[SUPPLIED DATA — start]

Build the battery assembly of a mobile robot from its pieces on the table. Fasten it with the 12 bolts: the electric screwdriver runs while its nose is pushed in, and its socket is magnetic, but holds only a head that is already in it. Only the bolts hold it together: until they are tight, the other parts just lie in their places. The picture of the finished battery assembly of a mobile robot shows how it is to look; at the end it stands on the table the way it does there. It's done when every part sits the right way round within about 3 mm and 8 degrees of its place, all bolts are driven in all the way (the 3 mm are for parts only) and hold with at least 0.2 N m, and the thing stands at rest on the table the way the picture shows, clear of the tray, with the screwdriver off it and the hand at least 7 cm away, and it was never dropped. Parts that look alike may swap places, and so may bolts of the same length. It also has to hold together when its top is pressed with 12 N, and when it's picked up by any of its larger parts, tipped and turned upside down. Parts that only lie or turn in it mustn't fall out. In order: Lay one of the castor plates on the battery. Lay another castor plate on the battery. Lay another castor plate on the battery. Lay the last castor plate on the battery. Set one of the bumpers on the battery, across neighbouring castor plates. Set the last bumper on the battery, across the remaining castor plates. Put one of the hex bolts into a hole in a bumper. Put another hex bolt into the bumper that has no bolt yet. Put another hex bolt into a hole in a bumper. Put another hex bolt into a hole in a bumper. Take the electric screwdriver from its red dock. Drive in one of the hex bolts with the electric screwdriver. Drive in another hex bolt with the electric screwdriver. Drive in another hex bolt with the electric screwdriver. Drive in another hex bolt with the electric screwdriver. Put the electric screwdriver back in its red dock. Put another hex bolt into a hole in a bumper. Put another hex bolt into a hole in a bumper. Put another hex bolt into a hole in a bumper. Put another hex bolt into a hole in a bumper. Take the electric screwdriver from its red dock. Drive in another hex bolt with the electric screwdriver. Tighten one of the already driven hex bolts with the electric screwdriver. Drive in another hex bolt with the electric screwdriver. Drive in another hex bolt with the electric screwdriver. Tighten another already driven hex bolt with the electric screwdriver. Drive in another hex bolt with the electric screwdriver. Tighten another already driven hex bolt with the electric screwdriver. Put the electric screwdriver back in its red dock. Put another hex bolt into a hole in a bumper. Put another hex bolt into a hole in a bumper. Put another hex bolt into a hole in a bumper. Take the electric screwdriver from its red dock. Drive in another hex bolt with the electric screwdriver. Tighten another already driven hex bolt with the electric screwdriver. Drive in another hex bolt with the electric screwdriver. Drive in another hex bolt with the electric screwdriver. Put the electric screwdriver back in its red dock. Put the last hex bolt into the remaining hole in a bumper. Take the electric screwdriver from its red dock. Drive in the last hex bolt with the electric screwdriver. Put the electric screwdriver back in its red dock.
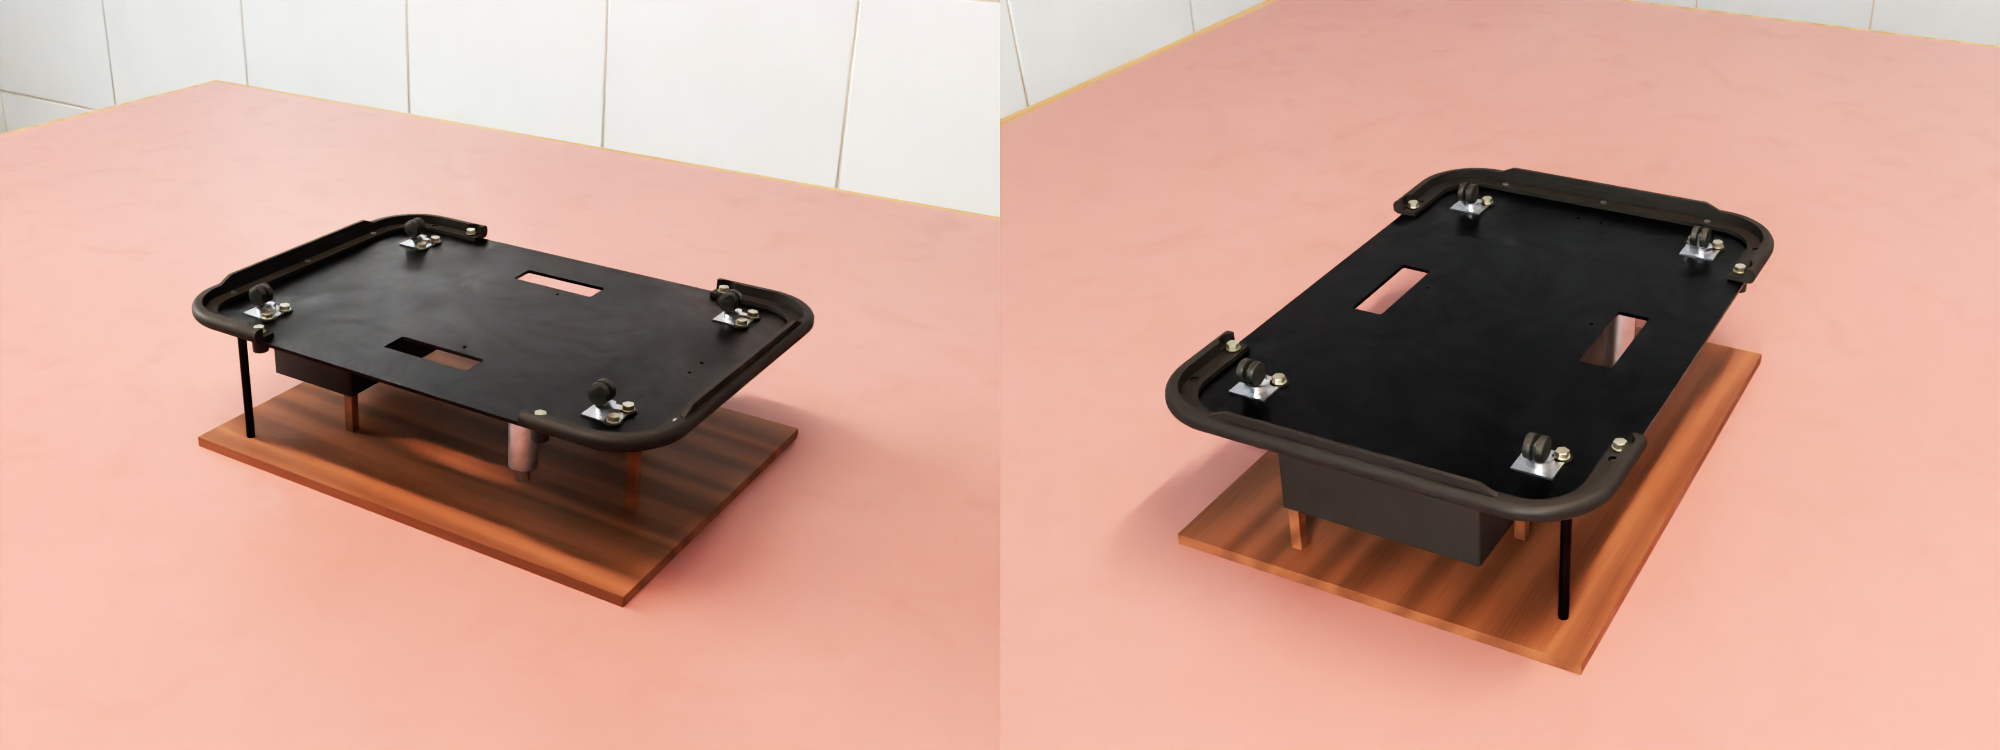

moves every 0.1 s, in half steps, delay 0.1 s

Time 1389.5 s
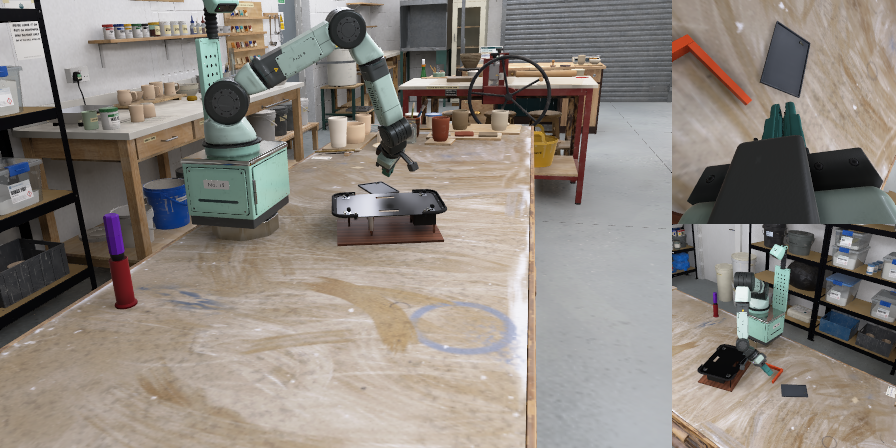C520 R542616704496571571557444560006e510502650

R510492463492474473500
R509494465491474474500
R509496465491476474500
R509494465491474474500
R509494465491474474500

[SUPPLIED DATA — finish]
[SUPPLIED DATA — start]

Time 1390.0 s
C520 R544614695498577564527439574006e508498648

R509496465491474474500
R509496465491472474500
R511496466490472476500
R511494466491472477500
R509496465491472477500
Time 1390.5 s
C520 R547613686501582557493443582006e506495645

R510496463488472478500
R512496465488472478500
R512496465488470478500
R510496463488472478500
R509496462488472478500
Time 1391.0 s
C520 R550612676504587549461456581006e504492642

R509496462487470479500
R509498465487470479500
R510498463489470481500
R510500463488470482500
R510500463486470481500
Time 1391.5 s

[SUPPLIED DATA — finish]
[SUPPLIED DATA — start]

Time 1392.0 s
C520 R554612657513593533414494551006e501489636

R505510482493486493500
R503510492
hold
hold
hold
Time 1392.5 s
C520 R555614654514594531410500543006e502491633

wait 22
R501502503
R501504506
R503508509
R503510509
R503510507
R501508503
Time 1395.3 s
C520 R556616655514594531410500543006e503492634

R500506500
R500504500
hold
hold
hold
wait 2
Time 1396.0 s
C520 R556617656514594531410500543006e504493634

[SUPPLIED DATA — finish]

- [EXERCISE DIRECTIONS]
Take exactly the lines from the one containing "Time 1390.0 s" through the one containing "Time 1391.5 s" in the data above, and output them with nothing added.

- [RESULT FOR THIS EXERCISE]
Time 1390.0 s
C520 R544614695498577564527439574006e508498648

R509496465491474474500
R509496465491472474500
R511496466490472476500
R511494466491472477500
R509496465491472477500
Time 1390.5 s
C520 R547613686501582557493443582006e506495645

R510496463488472478500
R512496465488472478500
R512496465488470478500
R510496463488472478500
R509496462488472478500
Time 1391.0 s
C520 R550612676504587549461456581006e504492642

R509496462487470479500
R509498465487470479500
R510498463489470481500
R510500463488470482500
R510500463486470481500
Time 1391.5 s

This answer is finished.